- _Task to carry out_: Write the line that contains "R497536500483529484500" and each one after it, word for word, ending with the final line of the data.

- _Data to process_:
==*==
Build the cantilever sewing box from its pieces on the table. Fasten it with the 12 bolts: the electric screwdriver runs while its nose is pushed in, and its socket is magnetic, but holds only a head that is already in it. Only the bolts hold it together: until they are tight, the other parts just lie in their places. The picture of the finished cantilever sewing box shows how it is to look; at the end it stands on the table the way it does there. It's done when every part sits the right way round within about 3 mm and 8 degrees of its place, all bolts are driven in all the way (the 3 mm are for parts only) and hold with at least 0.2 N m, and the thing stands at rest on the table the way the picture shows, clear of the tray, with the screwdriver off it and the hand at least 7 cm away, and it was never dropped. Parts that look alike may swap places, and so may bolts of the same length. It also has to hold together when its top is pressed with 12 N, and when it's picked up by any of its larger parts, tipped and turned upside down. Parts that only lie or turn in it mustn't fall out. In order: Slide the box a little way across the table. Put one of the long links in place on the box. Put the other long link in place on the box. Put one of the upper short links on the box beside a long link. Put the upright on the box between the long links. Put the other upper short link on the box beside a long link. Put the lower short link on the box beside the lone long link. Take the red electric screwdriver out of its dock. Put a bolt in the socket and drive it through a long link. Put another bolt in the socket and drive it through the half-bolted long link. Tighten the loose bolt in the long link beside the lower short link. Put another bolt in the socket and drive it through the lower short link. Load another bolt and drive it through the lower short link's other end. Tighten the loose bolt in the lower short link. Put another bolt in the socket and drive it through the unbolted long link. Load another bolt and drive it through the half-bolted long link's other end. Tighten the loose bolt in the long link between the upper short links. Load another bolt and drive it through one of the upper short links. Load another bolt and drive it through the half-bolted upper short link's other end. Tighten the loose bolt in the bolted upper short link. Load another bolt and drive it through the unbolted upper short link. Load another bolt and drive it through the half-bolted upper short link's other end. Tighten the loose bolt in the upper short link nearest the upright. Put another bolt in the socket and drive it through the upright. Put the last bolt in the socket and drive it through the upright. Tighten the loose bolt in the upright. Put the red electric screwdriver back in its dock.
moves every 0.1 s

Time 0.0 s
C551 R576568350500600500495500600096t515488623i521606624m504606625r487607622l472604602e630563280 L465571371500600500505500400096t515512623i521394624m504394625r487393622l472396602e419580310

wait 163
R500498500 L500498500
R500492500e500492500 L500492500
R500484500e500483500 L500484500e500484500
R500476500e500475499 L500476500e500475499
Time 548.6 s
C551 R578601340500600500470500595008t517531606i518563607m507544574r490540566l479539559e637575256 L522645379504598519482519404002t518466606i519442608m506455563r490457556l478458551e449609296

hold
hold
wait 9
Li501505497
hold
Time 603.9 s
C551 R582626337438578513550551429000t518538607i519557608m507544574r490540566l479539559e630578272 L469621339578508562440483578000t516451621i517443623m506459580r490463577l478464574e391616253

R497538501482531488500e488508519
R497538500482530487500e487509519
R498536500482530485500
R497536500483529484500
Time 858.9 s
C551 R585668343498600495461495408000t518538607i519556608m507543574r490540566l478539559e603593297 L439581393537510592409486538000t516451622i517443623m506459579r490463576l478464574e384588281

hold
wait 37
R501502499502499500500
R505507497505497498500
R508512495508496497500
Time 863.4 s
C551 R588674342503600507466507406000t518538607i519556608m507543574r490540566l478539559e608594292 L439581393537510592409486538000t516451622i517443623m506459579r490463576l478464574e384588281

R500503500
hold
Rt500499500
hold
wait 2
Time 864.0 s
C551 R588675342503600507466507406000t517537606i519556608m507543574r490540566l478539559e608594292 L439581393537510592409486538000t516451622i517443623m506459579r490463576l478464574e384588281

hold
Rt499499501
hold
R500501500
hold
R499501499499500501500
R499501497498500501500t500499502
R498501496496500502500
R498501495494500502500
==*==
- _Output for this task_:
R497536500483529484500
Time 858.9 s
C551 R585668343498600495461495408000t518538607i519556608m507543574r490540566l478539559e603593297 L439581393537510592409486538000t516451622i517443623m506459579r490463576l478464574e384588281

hold
wait 37
R501502499502499500500
R505507497505497498500
R508512495508496497500
Time 863.4 s
C551 R588674342503600507466507406000t518538607i519556608m507543574r490540566l478539559e608594292 L439581393537510592409486538000t516451622i517443623m506459579r490463576l478464574e384588281

R500503500
hold
Rt500499500
hold
wait 2
Time 864.0 s
C551 R588675342503600507466507406000t517537606i519556608m507543574r490540566l478539559e608594292 L439581393537510592409486538000t516451622i517443623m506459579r490463576l478464574e384588281

hold
Rt499499501
hold
R500501500
hold
R499501499499500501500
R499501497498500501500t500499502
R498501496496500502500
R498501495494500502500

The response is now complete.